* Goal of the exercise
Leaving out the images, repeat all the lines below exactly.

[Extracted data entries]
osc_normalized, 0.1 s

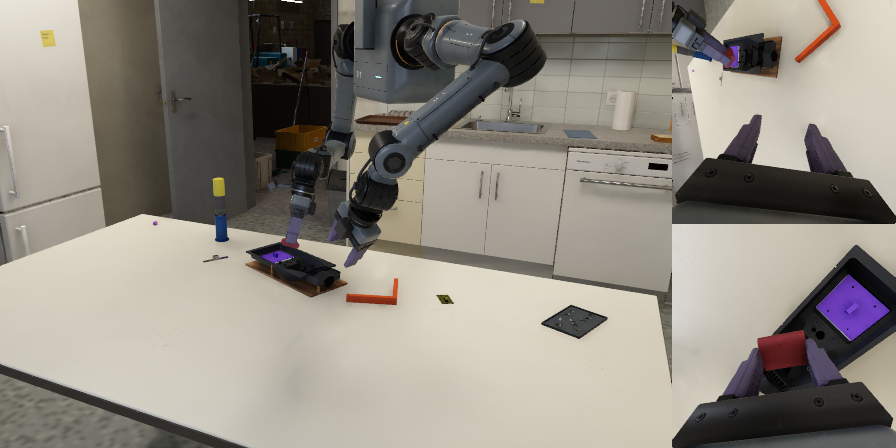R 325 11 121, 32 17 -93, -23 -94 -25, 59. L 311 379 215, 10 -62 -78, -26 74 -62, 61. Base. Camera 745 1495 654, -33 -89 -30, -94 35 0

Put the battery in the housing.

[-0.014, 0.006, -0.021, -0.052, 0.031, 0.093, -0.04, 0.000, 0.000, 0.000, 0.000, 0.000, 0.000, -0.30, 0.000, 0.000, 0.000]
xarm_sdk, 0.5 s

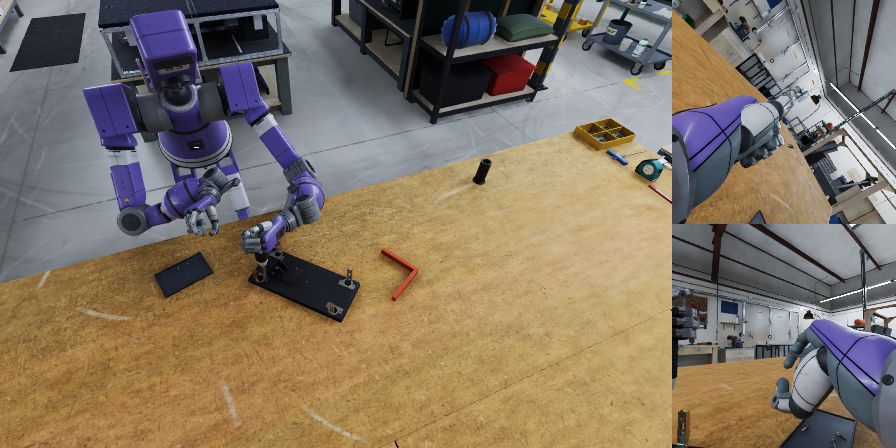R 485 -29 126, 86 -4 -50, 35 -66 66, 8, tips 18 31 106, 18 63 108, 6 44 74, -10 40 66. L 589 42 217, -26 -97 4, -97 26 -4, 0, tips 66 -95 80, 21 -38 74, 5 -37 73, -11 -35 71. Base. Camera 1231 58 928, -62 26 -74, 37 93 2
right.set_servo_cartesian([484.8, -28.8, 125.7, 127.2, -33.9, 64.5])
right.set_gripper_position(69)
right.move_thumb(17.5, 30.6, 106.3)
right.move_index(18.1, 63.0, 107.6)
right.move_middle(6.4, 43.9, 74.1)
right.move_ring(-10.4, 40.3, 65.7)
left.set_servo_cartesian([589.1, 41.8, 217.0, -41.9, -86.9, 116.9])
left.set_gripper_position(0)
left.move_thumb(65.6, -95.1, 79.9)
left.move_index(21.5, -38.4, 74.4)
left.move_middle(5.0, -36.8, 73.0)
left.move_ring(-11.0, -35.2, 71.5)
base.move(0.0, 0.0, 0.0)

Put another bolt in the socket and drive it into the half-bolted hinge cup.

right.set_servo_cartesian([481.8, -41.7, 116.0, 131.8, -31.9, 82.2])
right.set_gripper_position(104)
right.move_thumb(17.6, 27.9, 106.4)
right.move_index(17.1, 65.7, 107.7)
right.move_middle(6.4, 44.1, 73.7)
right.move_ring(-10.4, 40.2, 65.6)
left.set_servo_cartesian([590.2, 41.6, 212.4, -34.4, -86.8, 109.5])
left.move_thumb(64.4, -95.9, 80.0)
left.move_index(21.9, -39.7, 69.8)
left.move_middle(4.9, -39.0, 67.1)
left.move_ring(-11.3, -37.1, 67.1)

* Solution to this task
osc_normalized, 0.1 s

R 325 11 121, 32 17 -93, -23 -94 -25, 59. L 311 379 215, 10 -62 -78, -26 74 -62, 61. Base. Camera 745 1495 654, -33 -89 -30, -94 35 0

Put the battery in the housing.

[-0.014, 0.006, -0.021, -0.052, 0.031, 0.093, -0.04, 0.000, 0.000, 0.000, 0.000, 0.000, 0.000, -0.30, 0.000, 0.000, 0.000]
xarm_sdk, 0.5 s

R 485 -29 126, 86 -4 -50, 35 -66 66, 8, tips 18 31 106, 18 63 108, 6 44 74, -10 40 66. L 589 42 217, -26 -97 4, -97 26 -4, 0, tips 66 -95 80, 21 -38 74, 5 -37 73, -11 -35 71. Base. Camera 1231 58 928, -62 26 -74, 37 93 2
right.set_servo_cartesian([484.8, -28.8, 125.7, 127.2, -33.9, 64.5])
right.set_gripper_position(69)
right.move_thumb(17.5, 30.6, 106.3)
right.move_index(18.1, 63.0, 107.6)
right.move_middle(6.4, 43.9, 74.1)
right.move_ring(-10.4, 40.3, 65.7)
left.set_servo_cartesian([589.1, 41.8, 217.0, -41.9, -86.9, 116.9])
left.set_gripper_position(0)
left.move_thumb(65.6, -95.1, 79.9)
left.move_index(21.5, -38.4, 74.4)
left.move_middle(5.0, -36.8, 73.0)
left.move_ring(-11.0, -35.2, 71.5)
base.move(0.0, 0.0, 0.0)

Put another bolt in the socket and drive it into the half-bolted hinge cup.

right.set_servo_cartesian([481.8, -41.7, 116.0, 131.8, -31.9, 82.2])
right.set_gripper_position(104)
right.move_thumb(17.6, 27.9, 106.4)
right.move_index(17.1, 65.7, 107.7)
right.move_middle(6.4, 44.1, 73.7)
right.move_ring(-10.4, 40.2, 65.6)
left.set_servo_cartesian([590.2, 41.6, 212.4, -34.4, -86.8, 109.5])
left.move_thumb(64.4, -95.9, 80.0)
left.move_index(21.9, -39.7, 69.8)
left.move_middle(4.9, -39.0, 67.1)
left.move_ring(-11.3, -37.1, 67.1)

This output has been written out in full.